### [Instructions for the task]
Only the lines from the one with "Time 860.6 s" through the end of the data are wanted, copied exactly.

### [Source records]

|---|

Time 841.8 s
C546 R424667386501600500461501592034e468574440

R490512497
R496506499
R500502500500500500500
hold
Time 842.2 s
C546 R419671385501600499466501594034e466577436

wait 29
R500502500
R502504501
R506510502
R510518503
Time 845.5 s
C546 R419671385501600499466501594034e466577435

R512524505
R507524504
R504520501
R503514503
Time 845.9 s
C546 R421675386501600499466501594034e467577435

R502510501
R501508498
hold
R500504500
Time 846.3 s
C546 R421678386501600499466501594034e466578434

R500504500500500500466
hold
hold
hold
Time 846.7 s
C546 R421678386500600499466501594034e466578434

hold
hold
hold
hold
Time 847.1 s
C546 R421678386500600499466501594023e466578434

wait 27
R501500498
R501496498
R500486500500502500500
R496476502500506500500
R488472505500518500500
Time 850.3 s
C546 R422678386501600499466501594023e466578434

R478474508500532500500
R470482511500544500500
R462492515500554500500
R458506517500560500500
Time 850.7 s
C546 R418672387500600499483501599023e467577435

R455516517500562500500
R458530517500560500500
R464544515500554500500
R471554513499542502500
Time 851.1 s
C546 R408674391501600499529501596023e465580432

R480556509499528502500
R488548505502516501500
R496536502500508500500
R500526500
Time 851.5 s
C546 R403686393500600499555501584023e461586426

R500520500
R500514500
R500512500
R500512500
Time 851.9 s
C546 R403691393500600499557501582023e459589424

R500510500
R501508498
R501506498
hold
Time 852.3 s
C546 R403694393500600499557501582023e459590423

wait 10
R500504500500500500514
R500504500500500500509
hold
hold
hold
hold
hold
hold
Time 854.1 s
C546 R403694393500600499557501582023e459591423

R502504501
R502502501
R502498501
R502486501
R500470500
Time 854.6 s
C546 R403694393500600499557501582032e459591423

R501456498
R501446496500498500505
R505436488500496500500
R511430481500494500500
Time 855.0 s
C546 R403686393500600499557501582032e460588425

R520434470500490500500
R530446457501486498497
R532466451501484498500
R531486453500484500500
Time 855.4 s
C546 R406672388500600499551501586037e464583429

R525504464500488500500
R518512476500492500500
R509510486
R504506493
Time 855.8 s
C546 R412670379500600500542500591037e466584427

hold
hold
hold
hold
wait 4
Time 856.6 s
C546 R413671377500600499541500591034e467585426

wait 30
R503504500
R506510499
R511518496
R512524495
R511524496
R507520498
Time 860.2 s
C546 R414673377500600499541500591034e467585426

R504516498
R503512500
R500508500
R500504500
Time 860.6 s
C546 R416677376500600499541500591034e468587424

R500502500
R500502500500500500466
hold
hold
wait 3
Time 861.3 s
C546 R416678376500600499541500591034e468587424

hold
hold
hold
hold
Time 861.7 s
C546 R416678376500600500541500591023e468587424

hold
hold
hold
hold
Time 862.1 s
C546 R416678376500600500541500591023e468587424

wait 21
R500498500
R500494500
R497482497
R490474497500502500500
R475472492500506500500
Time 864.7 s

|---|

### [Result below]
Time 860.6 s
C546 R416677376500600499541500591034e468587424

R500502500
R500502500500500500466
hold
hold
wait 3
Time 861.3 s
C546 R416678376500600499541500591034e468587424

hold
hold
hold
hold
Time 861.7 s
C546 R416678376500600500541500591023e468587424

hold
hold
hold
hold
Time 862.1 s
C546 R416678376500600500541500591023e468587424

wait 21
R500498500
R500494500
R497482497
R490474497500502500500
R475472492500506500500
Time 864.7 s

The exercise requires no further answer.